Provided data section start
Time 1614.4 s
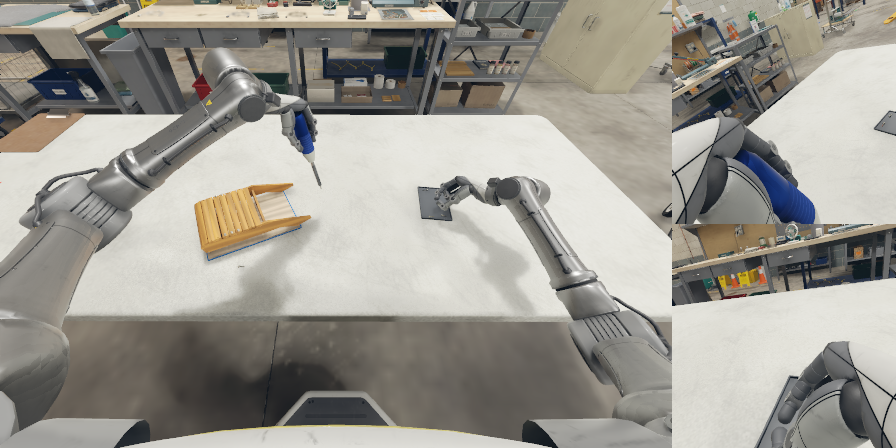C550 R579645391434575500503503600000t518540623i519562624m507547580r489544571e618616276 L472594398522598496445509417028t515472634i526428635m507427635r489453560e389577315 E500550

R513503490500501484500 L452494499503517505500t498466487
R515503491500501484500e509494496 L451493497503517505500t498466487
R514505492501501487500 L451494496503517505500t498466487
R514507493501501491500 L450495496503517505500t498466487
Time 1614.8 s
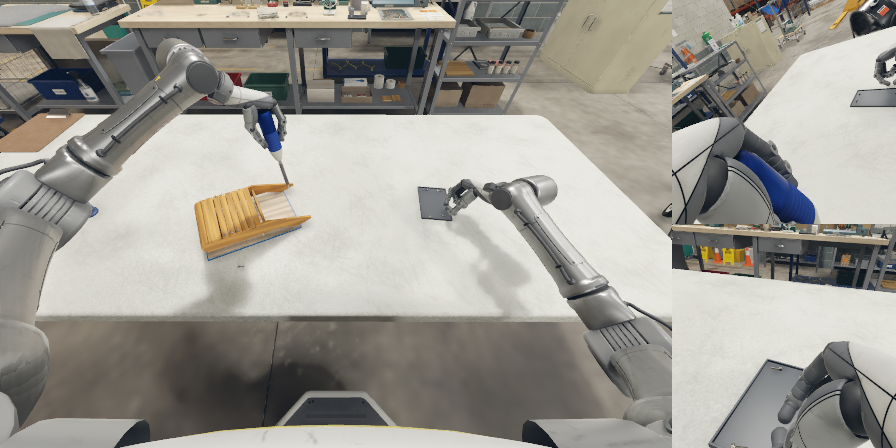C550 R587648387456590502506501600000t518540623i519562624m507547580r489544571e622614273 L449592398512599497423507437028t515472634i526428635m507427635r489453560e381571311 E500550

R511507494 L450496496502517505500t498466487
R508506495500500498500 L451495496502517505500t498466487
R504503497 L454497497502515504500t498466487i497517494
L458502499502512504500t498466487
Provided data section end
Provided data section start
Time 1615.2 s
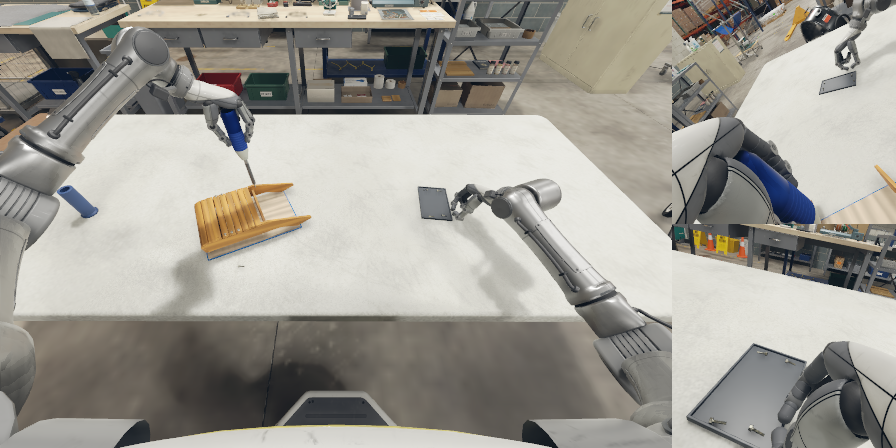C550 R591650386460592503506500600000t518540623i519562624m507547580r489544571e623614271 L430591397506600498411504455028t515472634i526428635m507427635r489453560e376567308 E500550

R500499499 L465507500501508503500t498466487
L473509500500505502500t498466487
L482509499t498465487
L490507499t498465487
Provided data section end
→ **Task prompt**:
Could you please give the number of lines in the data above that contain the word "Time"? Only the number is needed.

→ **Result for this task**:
3